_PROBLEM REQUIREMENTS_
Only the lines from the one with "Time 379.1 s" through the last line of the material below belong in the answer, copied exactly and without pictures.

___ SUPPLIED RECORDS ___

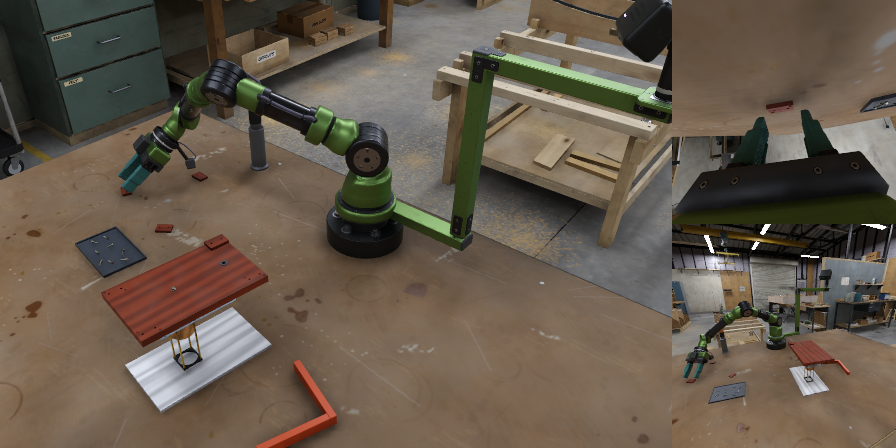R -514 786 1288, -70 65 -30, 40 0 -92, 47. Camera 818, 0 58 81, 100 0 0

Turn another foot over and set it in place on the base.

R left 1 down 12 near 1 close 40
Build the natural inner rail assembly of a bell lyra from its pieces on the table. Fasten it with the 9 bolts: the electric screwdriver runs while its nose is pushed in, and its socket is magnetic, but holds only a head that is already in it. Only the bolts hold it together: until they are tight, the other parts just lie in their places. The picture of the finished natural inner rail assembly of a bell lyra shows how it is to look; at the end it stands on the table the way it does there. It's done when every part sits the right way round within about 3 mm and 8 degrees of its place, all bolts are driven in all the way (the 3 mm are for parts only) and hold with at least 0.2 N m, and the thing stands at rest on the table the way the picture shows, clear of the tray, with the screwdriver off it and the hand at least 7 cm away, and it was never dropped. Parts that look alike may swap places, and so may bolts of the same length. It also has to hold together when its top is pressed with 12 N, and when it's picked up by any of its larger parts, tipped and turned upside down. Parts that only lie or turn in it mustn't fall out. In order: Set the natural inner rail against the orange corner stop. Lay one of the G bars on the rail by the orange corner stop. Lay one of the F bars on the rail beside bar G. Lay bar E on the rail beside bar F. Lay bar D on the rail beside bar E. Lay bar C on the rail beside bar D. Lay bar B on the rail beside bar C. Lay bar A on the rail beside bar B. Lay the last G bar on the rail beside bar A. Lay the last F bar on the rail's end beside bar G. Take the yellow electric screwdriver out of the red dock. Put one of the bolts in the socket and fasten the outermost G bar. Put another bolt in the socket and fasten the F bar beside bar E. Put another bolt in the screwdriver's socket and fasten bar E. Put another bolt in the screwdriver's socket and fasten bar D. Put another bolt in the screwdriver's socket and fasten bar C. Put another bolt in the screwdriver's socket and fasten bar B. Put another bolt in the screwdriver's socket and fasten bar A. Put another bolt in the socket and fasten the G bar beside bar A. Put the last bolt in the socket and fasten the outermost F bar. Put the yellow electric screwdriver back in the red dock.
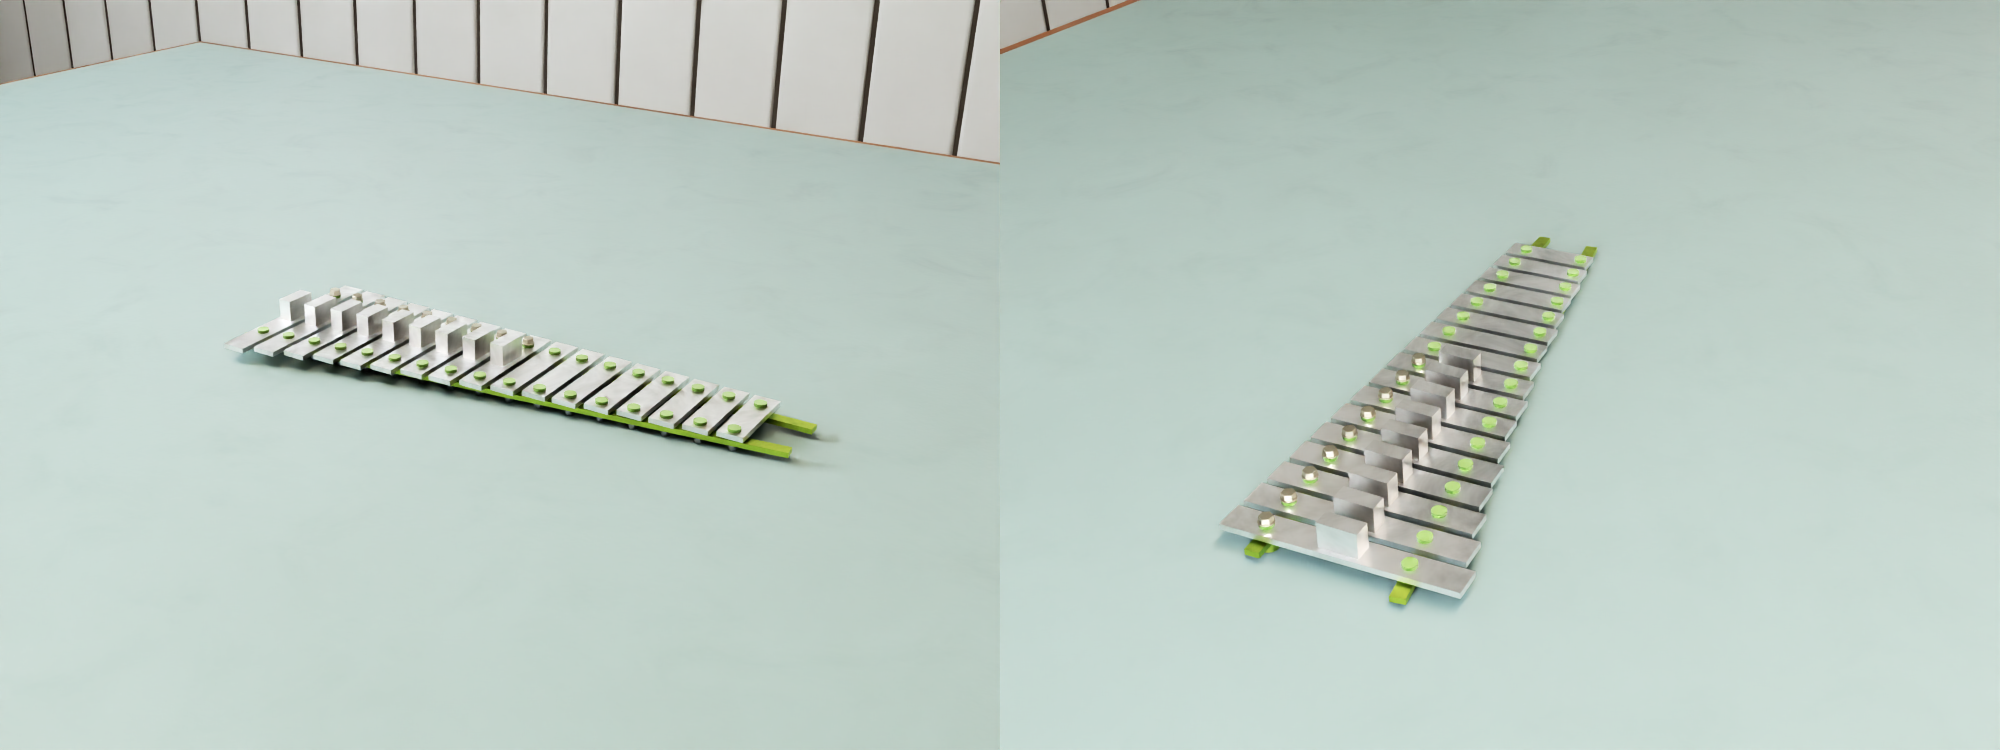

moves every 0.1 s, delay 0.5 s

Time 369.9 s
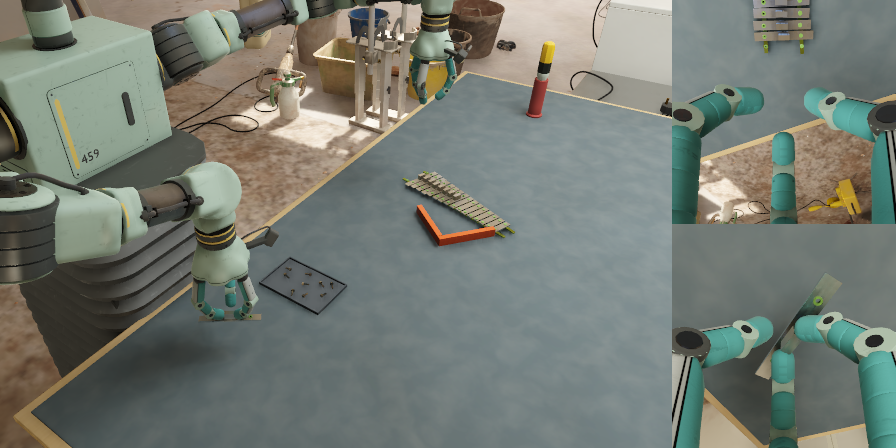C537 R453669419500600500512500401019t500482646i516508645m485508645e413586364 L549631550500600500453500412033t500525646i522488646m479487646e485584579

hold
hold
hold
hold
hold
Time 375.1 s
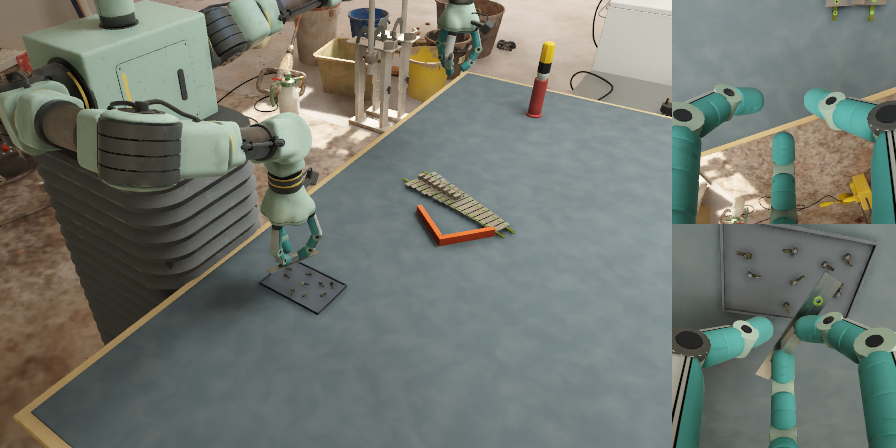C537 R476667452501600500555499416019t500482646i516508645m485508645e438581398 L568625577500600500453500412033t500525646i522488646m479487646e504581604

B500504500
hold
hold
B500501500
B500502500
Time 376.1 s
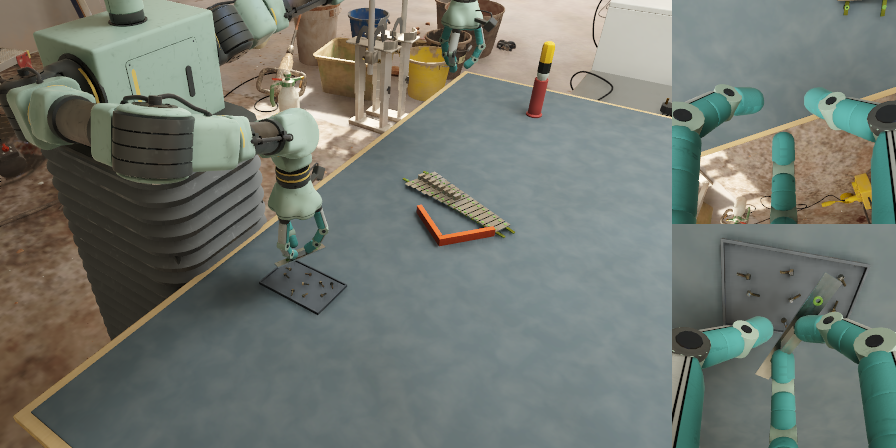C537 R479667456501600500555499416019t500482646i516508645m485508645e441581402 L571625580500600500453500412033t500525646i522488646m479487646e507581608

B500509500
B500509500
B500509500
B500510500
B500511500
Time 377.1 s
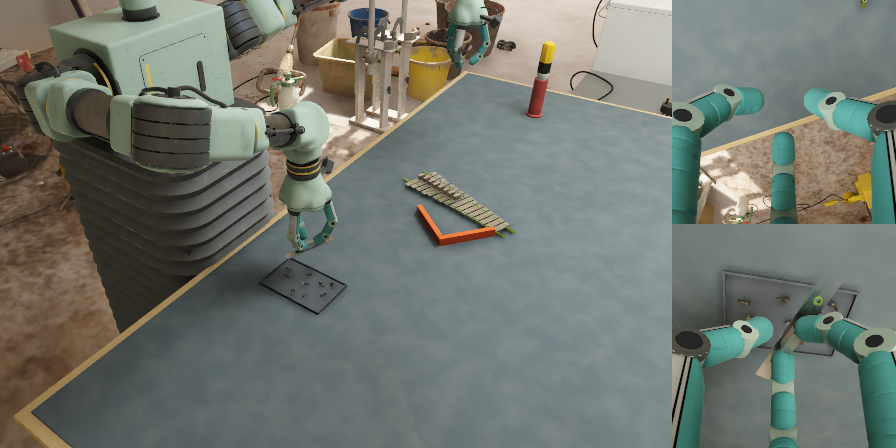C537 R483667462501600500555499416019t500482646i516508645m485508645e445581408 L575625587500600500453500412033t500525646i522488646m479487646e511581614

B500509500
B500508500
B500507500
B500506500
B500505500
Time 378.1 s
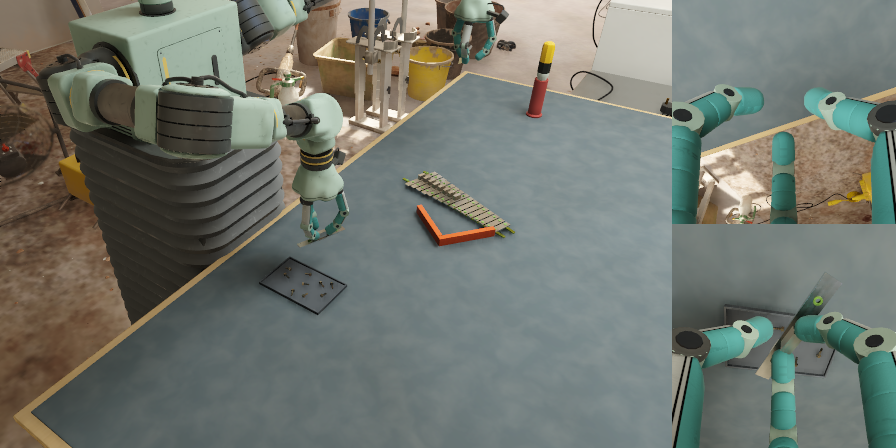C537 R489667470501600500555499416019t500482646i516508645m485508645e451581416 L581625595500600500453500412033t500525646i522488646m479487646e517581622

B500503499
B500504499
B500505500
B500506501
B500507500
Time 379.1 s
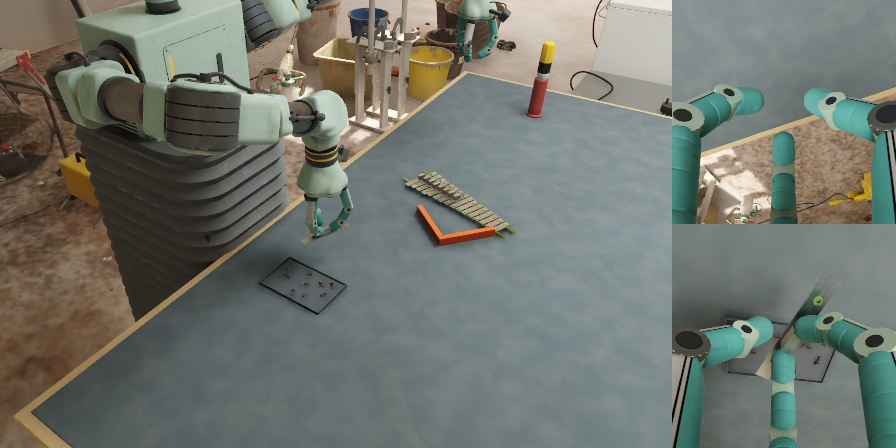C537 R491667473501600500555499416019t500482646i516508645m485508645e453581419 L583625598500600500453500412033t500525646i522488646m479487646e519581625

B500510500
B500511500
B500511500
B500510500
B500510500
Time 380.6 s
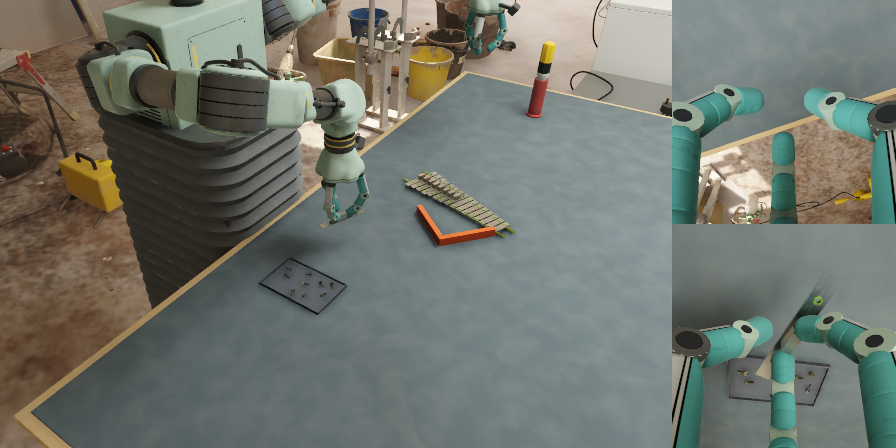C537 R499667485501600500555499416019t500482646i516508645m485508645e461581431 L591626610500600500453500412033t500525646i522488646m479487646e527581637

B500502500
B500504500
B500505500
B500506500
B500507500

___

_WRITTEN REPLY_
Time 379.1 s
C537 R491667473501600500555499416019t500482646i516508645m485508645e453581419 L583625598500600500453500412033t500525646i522488646m479487646e519581625

B500510500
B500511500
B500511500
B500510500
B500510500
Time 380.6 s
C537 R499667485501600500555499416019t500482646i516508645m485508645e461581431 L591626610500600500453500412033t500525646i522488646m479487646e527581637

B500502500
B500504500
B500505500
B500506500
B500507500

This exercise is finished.